Ana Catalina Medina

Ana Catalina Medina 

“I am extremely honoured and grateful to have received this award for my master’s thesis. It is a great achievement for me and a validation of my hard work. I would like to thank my supervisor Albert Descoteaux, as well as my professors and colleagues at INRS.”

Ana Catalina Medina Jaramillo
M.Sc. in virology and immunology, 2023
Centre Armand-Frappier Santé Biotechnologie 
Supervisor: Albert Descoteaux

2023 Best master’s thesis awardee

Ana Catalina Medina received an “Excellent” mention for her thesis on the use of L. tarentolae extracellular vesicles, an adjuvant that can improve the immune response induced by vaccination, a significant and innovative contribution to the fields of vaccine research. Her methodology and experimental approach were robust and demonstrated remarkable analytical and synthetic skills. Furthermore, her work has been presented at several conferences, even winning an award for one of them.
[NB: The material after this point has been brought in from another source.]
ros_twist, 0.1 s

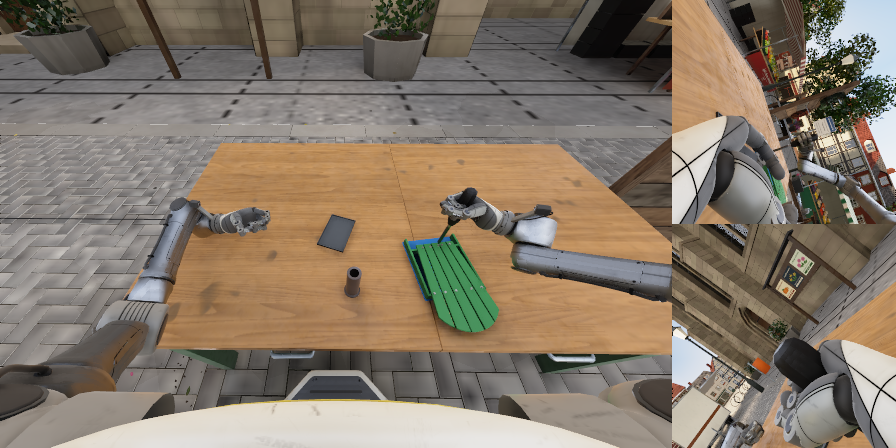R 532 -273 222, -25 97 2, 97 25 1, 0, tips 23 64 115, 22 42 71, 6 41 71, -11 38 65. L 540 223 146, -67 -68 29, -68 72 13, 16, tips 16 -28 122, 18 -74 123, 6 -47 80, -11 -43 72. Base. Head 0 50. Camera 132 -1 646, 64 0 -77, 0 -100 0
Her thesis is currently being submitted to a scientific journal.

What brought you to INRS?

Curiosity and good understanding with my supervisor, Professor Albert Descoteaux, led me to choose INRS. Indeed, when we discussed how I could apply my knowledge and experience, I quickly decided to join his team to work on a new applied science project.

What do you remember about your experience?

My fondest and best memories of INRS are the great people I met there. I formed a multicultural family and broadened my knowledge thanks to the multidisciplinary nature of the centre and the availability of all the people to help us and to answer and discuss our doubts and questions.

Can you describe the challenge and impact of the research presented in your thesis?

In order to improve the immune response to antigens, my master’s research focused on the development of more effective vaccine adjuvants and delivery mechanisms. To achieve this, I used a non-pathogenic parasite, L. tarentolae (which can produce proteins very similar to those we produce) to express the SARS-CoV-2-S protein in their extracellular vesicles. I found that these extracellular vesicles have an impact on the production of inflammatory cytokines in macrophages and dendritic cells. The results suggest potential avenues for future studies on the genetic modification and use of these extracellular vesicles as adjuvants in vaccine production. My thesis makes a significant and innovative contribution to vaccine research.

What does it mean to you to win this award?

It is a great achievement for me and a recognition of my hard work.

What is the next chapter for you now that you have graduated?

Now I’m applying what I learned in my master’s degree, working as a research associate in a company that is developing multispecific antibodies as a treatment for cancer.